Indeed, the Berlin Conference of 1884 was never meant to see this resource rich continent ever united again after the partition.

There are some who might see President Emmanuel Macron’s invitation of African leaders as a goodwill gesture.

We see through it, and are not impressed.

Although it was camouflaged as a conference to deal with the economic damage caused on Africa by COVID-19, the continent wasn’t as badly hit as France, the rest of Europe and the US.

And it is resources from Africa, exploited over the years, which can be relied upon to kick-start the badly bruised economy of the West.

If it is a conference on Africa, why invite some and leave others?

We also see this where debt relief is limited to selected countries, while countries like Zimbabwe and Sudan are left to survive under the harshest of punitive sanctions.

This is a cheap divide-and-rule tactic, so that some of those invited would feel they are a special African breed.

That is exactly what the founding fathers of the Organisation of African Unity (now African Union) were against when the African body was formed on May 25 1963.

And Macron had the cheek to hold this summit on the eve of Africa Day.

If this spirit was prevailing to this present day, those summoned would have turned down the invites, unless their counterparts were also invited. 

Of course, they didn’t and we can imagine the ‘feel good’ atmosphere as they enjoyed the lavish dinner hosted by Macron and his wife.

Little did it ever cross their minds that the dinner had been financed by resources from their countries.

And Africa’s resources, not COVID-19, was the reason for that conference.

That is why France invited top performing African economies in order to reposition itself following market share challenges created by India, China and Germany.

So this conference was part of their strategy to regain lost ground in their scramble for Africa’s resources. 

And the French, whose former President, a certain Jacques Chirac, once said: “Without Africa, France will slide down into the rank of a Third World,” know exactly what Africa means for their livelihood.

Indeed, they have already taken necessary measures to keep a firm grip on their former colonies through a colonial pact.

Through this pact, former colonies are obliged to keep their foreign currency reserves in the French Treasury.

This is not all.

These same colonies can borrow their money but with interest.

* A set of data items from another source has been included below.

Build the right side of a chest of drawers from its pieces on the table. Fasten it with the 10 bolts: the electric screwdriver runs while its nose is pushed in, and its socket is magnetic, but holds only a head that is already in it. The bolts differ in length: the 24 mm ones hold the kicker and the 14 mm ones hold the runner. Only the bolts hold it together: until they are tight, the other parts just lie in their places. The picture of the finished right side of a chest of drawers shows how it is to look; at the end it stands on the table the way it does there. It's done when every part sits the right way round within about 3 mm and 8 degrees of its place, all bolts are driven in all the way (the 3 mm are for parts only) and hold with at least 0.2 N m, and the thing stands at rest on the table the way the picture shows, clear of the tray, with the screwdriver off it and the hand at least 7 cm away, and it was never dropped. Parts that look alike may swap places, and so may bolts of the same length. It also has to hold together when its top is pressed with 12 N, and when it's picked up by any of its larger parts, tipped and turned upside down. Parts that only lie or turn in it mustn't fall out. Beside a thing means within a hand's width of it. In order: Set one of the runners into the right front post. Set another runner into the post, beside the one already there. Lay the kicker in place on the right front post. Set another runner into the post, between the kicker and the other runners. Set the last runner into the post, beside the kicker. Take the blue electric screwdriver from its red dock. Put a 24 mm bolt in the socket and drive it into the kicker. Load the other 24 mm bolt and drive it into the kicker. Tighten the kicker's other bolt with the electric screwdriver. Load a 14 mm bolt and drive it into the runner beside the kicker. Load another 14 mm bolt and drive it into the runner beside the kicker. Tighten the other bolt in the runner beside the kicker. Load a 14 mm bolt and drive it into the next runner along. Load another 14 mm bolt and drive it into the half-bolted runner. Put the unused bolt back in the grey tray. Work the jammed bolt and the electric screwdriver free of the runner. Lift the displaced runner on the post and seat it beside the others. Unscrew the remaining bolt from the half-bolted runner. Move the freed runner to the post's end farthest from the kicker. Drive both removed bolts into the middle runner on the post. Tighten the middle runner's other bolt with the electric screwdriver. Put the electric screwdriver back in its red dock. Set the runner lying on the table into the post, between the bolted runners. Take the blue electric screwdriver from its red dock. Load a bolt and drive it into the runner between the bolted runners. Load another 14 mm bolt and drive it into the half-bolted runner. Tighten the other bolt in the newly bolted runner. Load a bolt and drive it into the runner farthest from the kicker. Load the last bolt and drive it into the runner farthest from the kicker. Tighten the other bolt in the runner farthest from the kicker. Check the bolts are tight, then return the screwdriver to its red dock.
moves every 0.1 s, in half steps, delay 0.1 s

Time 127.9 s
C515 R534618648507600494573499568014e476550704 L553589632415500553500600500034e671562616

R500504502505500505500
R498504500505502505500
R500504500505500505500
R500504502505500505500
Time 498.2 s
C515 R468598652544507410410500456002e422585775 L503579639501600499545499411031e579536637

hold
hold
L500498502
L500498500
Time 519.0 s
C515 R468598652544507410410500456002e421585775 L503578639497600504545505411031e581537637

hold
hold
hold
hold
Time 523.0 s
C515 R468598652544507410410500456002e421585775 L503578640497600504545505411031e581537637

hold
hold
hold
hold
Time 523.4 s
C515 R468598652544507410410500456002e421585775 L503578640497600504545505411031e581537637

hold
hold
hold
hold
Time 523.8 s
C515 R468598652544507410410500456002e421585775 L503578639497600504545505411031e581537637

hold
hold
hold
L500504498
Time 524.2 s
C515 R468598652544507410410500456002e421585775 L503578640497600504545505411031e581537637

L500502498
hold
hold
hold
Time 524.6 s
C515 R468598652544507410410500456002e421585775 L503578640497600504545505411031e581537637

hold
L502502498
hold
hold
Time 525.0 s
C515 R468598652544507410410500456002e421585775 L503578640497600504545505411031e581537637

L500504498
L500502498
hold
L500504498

France also has ‘first right of refusal’ in the exploitation of any new resources in its former colonies.

Now then, if all your economic assets are in the hands of your former colonisers, to what extent can you consider yourself independent?

That is why co-operation with these compromised Francophone countries can never be guaranteed.  

And the French have available both the the stick and carrot to keep their former colonies in check.

The blue-eyed boys are always protected, while those considered  deviant are got rid of.   

Former Libyan leader Muammar Gaddafi was killed for pushing a United States of Africa agenda, while Laurent Gbagbo became a guest at the International Criminal Court in the Hague.

Agenda 2063 seeks to see a united, peaceful and prosperous Africa.

Try as we might, our former colonisers will always throw spanners.

And unless Africa totally disengages from all vestiges of colonialism, Agenda 2063 will be very difficult to realise.